Tanzania’s prison average occupancy is 45,000 inmates, although there is only authorised accommodation for 27 653 inmates. Tanzania hosts one of the highest absolute numbers of prisoners in sub-Saharan Africa, after Ethiopia and Kenya respectively. There is a high proportion of smear-negative TB prevalence and higher HIV prevalence in Tanzania, and researchers believe that that many TB patients within Tanzanian prisons are either diagnosed late or are missed.

Tanzania ranks 14th out of the 22 TB high burden countries, with an estimated 50% of TB patients being HIV co-infected.
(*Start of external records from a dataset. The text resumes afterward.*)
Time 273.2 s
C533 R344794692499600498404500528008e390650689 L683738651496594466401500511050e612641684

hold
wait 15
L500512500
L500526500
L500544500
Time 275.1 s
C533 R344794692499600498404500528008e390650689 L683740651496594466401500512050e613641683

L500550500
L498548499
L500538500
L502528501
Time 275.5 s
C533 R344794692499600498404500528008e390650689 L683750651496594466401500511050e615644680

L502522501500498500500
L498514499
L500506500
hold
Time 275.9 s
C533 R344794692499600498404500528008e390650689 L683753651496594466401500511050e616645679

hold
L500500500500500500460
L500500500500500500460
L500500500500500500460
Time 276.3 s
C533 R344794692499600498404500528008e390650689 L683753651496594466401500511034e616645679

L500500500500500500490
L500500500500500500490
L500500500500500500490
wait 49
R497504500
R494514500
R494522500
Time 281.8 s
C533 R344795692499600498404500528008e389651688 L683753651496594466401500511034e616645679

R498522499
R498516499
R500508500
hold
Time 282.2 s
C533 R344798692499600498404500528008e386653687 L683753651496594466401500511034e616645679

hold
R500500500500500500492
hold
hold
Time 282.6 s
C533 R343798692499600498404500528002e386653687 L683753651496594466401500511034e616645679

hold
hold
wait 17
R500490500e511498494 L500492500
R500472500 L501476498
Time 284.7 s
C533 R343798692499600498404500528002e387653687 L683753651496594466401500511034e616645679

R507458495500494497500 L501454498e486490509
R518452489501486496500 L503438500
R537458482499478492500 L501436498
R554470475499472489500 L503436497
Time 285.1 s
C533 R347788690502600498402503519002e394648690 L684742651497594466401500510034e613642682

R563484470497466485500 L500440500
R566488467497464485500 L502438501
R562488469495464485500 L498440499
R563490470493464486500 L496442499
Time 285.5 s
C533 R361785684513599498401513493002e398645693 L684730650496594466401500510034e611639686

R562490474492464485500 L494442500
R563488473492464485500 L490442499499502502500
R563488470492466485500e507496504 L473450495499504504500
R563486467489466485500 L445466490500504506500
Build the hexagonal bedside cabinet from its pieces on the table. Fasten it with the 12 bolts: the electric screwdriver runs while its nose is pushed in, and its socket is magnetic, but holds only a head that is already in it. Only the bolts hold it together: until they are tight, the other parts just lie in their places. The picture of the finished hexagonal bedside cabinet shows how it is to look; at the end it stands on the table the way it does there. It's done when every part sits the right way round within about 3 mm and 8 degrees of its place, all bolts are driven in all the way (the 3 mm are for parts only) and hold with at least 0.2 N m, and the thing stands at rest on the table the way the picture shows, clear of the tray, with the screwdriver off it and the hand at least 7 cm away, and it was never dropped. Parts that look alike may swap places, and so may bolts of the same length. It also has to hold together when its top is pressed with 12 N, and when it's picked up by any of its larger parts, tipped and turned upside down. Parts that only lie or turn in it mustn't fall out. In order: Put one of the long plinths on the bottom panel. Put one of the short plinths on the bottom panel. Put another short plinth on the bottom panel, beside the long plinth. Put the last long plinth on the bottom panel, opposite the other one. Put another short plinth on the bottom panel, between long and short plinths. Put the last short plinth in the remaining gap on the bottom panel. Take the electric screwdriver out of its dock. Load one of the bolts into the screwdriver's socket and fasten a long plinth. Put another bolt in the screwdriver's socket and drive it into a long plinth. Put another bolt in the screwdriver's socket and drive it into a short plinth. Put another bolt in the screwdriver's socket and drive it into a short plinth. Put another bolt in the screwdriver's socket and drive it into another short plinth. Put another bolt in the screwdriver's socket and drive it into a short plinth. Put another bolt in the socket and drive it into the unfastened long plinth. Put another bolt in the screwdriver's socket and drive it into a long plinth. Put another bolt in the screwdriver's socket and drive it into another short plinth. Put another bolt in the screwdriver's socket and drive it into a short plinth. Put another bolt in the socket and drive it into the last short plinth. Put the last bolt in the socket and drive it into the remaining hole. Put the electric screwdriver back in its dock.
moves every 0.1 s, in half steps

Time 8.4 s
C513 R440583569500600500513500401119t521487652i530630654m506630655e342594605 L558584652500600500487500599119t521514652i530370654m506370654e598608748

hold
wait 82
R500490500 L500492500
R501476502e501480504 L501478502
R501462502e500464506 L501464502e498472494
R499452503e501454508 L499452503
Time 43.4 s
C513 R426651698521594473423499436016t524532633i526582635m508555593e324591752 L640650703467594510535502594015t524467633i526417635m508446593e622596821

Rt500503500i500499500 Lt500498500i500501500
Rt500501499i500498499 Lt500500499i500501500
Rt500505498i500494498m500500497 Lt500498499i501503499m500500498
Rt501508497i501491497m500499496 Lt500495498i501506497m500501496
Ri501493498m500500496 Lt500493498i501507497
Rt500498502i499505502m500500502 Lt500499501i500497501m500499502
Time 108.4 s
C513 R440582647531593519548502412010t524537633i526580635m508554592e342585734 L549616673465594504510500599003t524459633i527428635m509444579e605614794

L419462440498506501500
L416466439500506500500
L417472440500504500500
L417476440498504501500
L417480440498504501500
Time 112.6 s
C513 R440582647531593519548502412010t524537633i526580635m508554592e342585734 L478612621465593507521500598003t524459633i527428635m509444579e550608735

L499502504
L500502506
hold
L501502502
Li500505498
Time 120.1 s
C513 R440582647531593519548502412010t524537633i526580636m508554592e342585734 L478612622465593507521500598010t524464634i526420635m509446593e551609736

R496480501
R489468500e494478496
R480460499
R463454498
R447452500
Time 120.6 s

The national adult HIV prevalence is estimated to be 5.7%. The Ukonga prison implements the 3 I’s in line with the existing TB screening algorithm of the national TB programme.  A TB screening questionnaire is used for all HIV-infected prisoners and all TB suspects are assessed using smear microscopy and chest x-ray. “This package leads to judicious treatment and the interruption of the TB transmission cycle”, said Jan van den Hombergh from Tanzania.

TB services and HIV counselling, testing, care and treatment are offered through a one-stop service at Ukonga, with support from PharmAccess International under a grant from USAID. 2010 prisoners had been tested for HIV and received their result with 747 patients currently on ARVs. 88 HIV-infected prisoners had started TB treatment and 94 people were receiving IPT since July 2011.

The Tanzanian authorities aim to have integrated TB and HIV screening, diagnosis and treatment services at least in each regional main prisons and for all prison sites to be fully computerised for recoding and monitoring and evaluation purposes. Following the success of the Ukonga prison, the 3 I’s will be implemented in the three main prisons in Tanzania. A longitudinal study of the impact of early and regular TB screening and the implementation of the 3I’s strategy is being planned.

References

Van den Hombergh J. et al Three I’s in Tanzania Prisons.  Presented at Role of partnerships in addressing TB control in prisons. 42nd Union World Lung Health Conference, Lille, France. 28 October 2011

Gurbanova, E. et al Experience of Azerbaijan with TB control in penitentiary institutions through successful partnerships. Presented at Role of partnerships in addressing TB control in prisons. 42nd Union World Lung Health Conference, Lille, France. 28 October 2011.